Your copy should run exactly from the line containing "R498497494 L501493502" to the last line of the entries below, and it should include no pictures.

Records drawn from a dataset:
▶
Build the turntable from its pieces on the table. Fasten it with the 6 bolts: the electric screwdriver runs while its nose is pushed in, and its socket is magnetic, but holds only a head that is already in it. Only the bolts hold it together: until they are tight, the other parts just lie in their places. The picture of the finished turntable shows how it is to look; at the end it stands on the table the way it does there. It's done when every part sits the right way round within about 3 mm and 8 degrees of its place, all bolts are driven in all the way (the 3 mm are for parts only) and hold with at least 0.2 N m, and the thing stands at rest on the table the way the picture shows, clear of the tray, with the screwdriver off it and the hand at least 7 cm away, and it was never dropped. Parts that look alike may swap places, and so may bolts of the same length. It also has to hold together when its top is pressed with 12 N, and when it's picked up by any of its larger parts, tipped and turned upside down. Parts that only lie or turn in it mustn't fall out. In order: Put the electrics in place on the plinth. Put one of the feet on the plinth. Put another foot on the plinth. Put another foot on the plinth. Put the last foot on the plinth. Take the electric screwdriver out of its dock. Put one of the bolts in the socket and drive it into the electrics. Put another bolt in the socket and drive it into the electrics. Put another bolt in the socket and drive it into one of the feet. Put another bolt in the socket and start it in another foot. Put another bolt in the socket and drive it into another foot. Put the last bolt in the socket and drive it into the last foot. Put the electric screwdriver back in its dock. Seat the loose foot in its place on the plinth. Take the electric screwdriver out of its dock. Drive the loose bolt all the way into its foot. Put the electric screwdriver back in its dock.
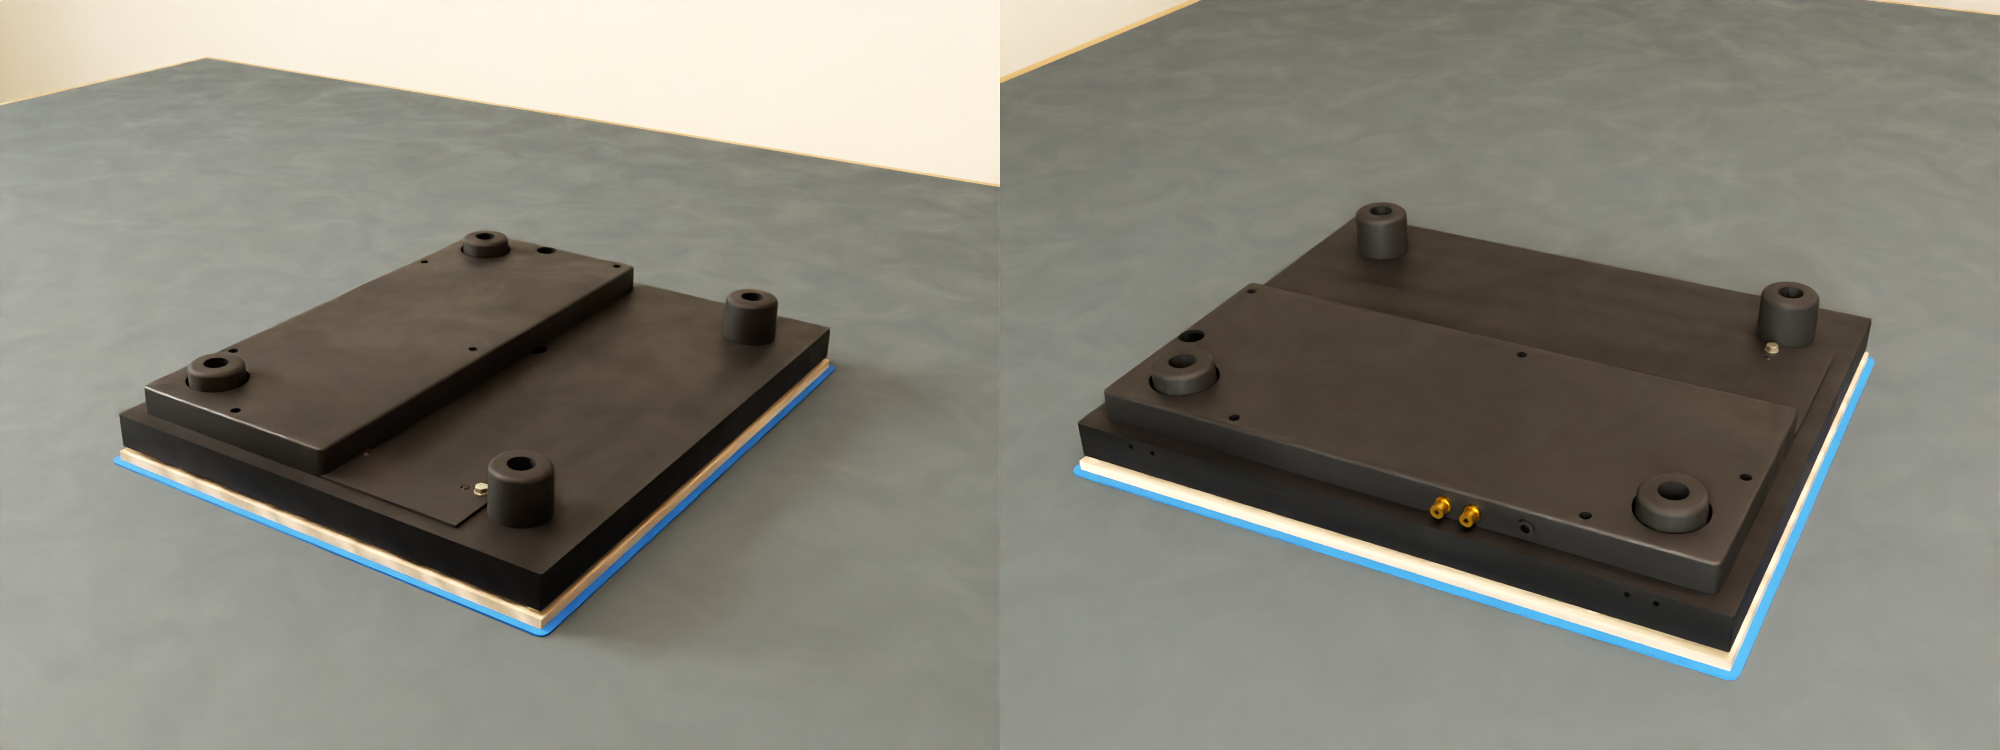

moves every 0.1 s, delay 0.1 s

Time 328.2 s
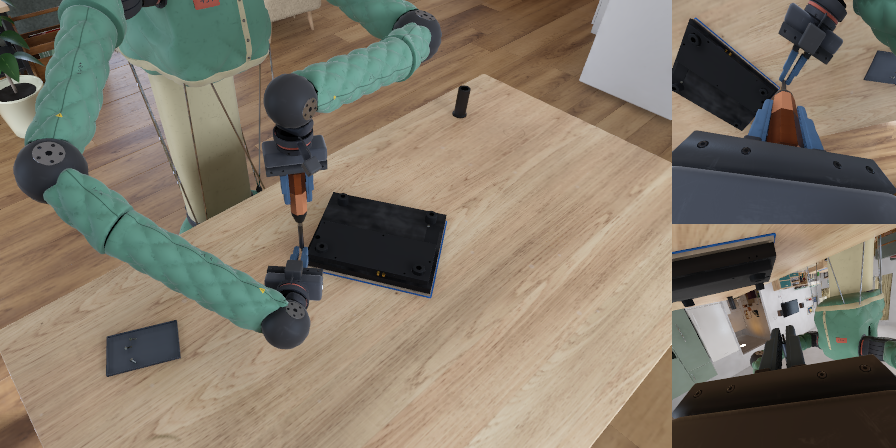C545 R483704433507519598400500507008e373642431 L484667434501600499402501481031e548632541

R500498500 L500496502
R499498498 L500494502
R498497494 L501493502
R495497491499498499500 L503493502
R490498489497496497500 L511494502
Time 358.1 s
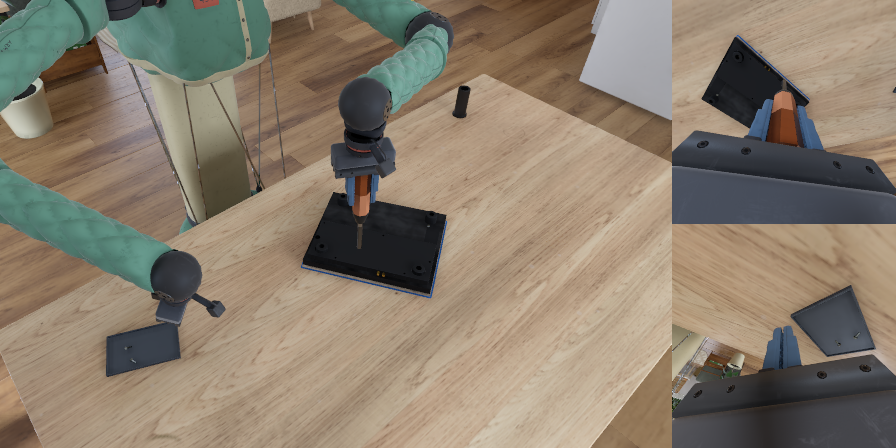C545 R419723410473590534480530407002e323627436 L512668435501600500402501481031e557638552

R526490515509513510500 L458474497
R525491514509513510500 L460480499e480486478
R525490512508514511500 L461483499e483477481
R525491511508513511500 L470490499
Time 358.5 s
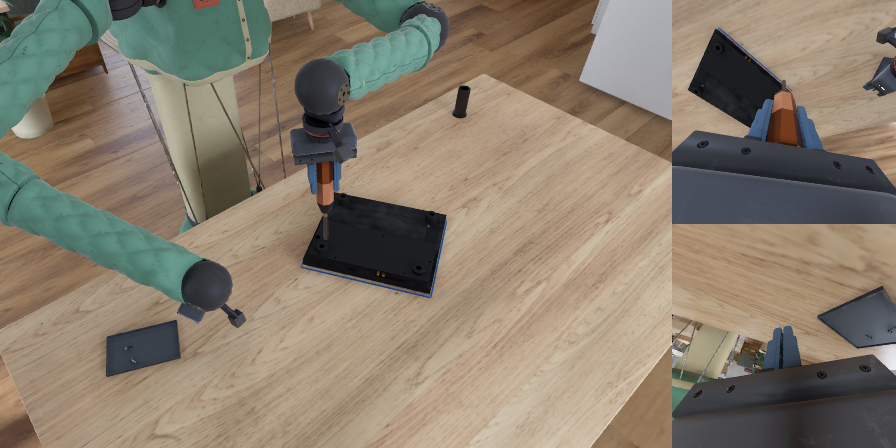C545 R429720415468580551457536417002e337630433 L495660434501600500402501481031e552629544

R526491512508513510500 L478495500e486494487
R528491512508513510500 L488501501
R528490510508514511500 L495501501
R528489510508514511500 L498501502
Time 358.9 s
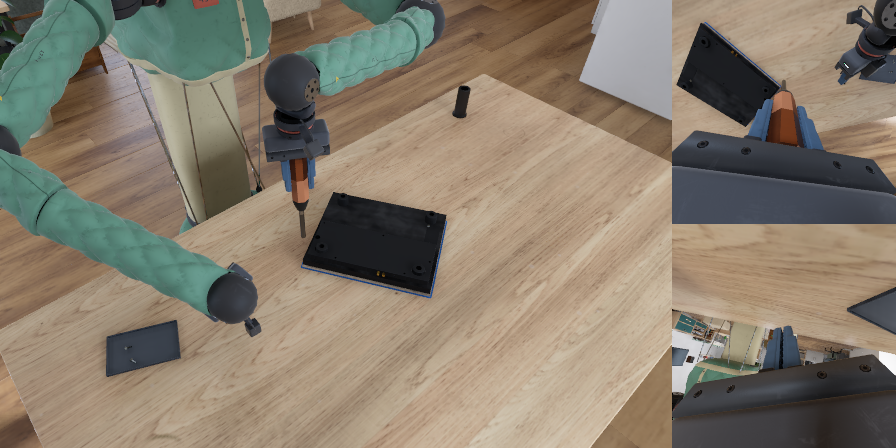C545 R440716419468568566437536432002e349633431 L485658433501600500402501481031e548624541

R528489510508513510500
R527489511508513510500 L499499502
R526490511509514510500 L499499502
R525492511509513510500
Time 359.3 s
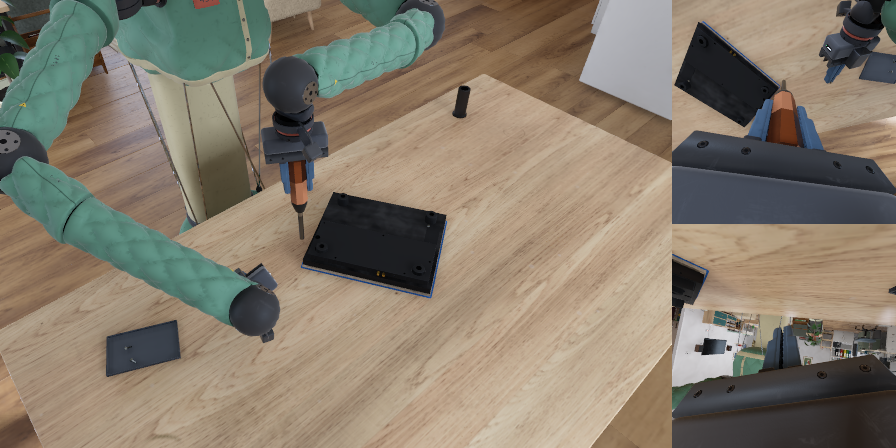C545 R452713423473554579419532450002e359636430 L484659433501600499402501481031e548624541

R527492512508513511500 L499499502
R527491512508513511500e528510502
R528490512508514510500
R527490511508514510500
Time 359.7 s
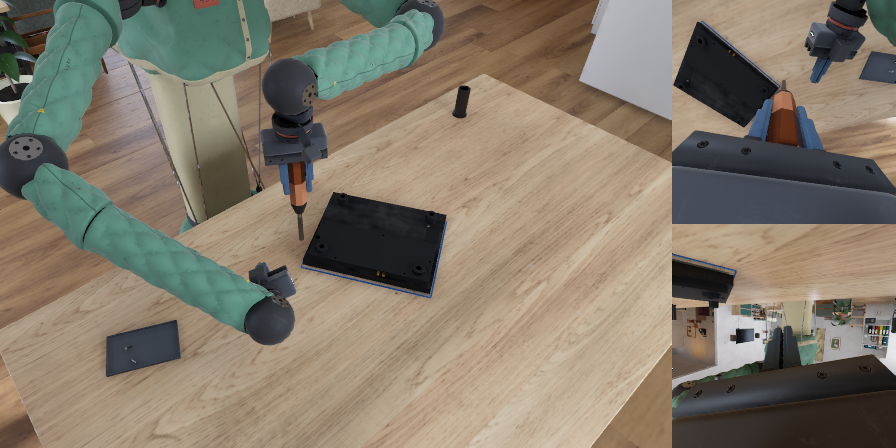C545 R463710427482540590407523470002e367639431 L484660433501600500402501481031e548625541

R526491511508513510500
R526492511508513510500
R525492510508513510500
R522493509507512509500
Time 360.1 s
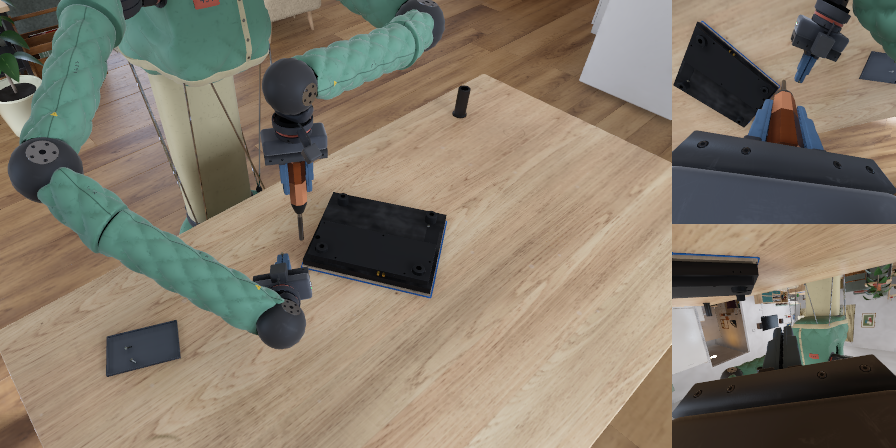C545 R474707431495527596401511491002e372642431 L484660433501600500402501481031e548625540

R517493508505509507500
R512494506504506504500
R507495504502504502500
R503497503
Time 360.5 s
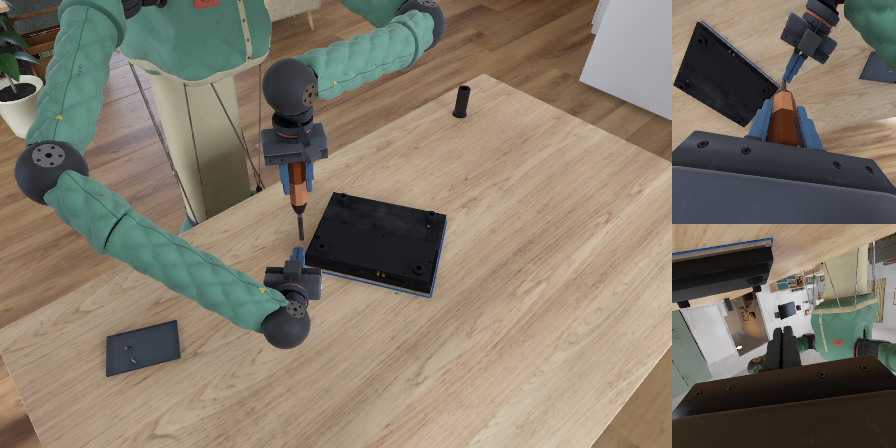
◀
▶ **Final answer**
R498497494 L501493502
R495497491499498499500 L503493502
R490498489497496497500 L511494502
Time 358.1 s
C545 R419723410473590534480530407002e323627436 L512668435501600500402501481031e557638552

R526490515509513510500 L458474497
R525491514509513510500 L460480499e480486478
R525490512508514511500 L461483499e483477481
R525491511508513511500 L470490499
Time 358.5 s
C545 R429720415468580551457536417002e337630433 L495660434501600500402501481031e552629544

R526491512508513510500 L478495500e486494487
R528491512508513510500 L488501501
R528490510508514511500 L495501501
R528489510508514511500 L498501502
Time 358.9 s
C545 R440716419468568566437536432002e349633431 L485658433501600500402501481031e548624541

R528489510508513510500
R527489511508513510500 L499499502
R526490511509514510500 L499499502
R525492511509513510500
Time 359.3 s
C545 R452713423473554579419532450002e359636430 L484659433501600499402501481031e548624541

R527492512508513511500 L499499502
R527491512508513511500e528510502
R528490512508514510500
R527490511508514510500
Time 359.7 s
C545 R463710427482540590407523470002e367639431 L484660433501600500402501481031e548625541

R526491511508513510500
R526492511508513510500
R525492510508513510500
R522493509507512509500
Time 360.1 s
C545 R474707431495527596401511491002e372642431 L484660433501600500402501481031e548625540

R517493508505509507500
R512494506504506504500
R507495504502504502500
R503497503
Time 360.5 s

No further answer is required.